Pour ses prestigieux clients, les équipes de Rythmes & Sons établissent des produits sur-mesure selon les préceptes de l’artisanat. Une fierté pour le clan Walter. « Ce qui est important, c’est d’essayer de comprendre les gens et de leur proposer des solutions. Nous avons une obligation de résultats en matière de sécurité et il serait extrêmement dangereux de pouvoir penser que l’on peut s’en soustraire », reconnaît Claude. La meilleure illustration de cette philosophie se trouve vraisemblablement chez Thales, groupe d’électronique spécialisé dans l’aérospatial, dont le retour fut élogieux : aucune caisse cassée et zéro blessé recensé l’an dernier. Ergonomie toujours.

Ce nouveau virage pris par la société bas-rhinoise devrait bientôt être symbolisé par la création d’une nouvelle entité commerciale à destination de clients pas forcément portés sur la grande musique. « L’image de Rythmes & Sons est plutôt reconnue et bonne dans le monde de l’évènementiel. En revanche, on a un déficit de crédibilité vis-à-vis de l’industrie », souligne M. Walter.

Surtout que le besoin de trouver de nouveaux débouchés repose sur un triste constat. « En Europe, la pratique de la musique est en recul malgré des infrastructures conséquentes, développe-t-il. C’est aussi une tendance culturelle, l’apprentissage de la pratique musicale est quelque chose d’ingrat qui demande beaucoup de travail et implique des sacrifices personnels qui sont moins dans l’air du temps. En France, on ne l’aborde pas de manière suffisamment ludique. On ne demande pas aux jeunes ce qu’ils ont envie de jouer tout en insistant sur la connaissance parfaite du solfège. Il faudrait réajuster cela dans le but de favoriser la pratique ». Sur le coup, les cloches de Francfort, situées en contrebas, n’ont pas bronché.

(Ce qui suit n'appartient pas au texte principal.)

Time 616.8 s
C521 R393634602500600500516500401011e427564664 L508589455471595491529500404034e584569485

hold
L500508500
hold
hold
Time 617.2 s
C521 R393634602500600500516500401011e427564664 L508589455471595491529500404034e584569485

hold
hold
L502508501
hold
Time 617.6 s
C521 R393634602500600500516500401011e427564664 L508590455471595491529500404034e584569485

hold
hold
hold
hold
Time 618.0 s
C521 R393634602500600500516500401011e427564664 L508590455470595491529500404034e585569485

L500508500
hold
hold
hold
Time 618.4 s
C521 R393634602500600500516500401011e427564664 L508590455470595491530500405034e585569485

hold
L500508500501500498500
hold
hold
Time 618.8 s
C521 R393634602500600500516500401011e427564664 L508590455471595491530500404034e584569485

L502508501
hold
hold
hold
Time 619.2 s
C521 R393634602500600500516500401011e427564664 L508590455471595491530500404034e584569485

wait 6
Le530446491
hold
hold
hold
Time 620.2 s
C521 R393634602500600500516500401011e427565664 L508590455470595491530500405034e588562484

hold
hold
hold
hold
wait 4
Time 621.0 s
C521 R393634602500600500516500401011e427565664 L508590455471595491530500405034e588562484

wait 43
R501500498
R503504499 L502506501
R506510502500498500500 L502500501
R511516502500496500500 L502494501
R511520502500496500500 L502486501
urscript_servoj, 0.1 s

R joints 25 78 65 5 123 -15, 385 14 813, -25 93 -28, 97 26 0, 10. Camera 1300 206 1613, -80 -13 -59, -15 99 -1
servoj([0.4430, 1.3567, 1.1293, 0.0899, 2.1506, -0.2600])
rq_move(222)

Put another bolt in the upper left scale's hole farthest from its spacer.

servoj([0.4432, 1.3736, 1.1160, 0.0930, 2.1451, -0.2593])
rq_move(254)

Atelier Rythmes & Sons © Christophe Urbain
Photo : Christophe Urbain

Esprit de famille

Sur les 25 salariés de Rythmes & Sons, la famille Walter représente 20% de l’effectif. « On n’a pas élevé nos enfants dans l’idée qu’ils allaient travailler un jour avec nous. Quand on y pense, c’est même dangereux par rapport à l’incertitude de l’économie », indique Claude Walter. Dans ses locaux d’Illkirch-Graffenstaden, le patriarche est accompagné de Catherine, son épouse, qui s’occupe de l’administration. À cela s’ajoutent ses trois enfants : Chloé, commerciale, Adeline, en charge du marketing et de la communication, ainsi que Terry qui réalise des crash-tests dans le bureau d’études. La famille précise cependant que la force principale de l’entreprise est d’avoir su s’entourer d’une équipe dynamique et pluridisciplinaire dont l’entente fait la performance.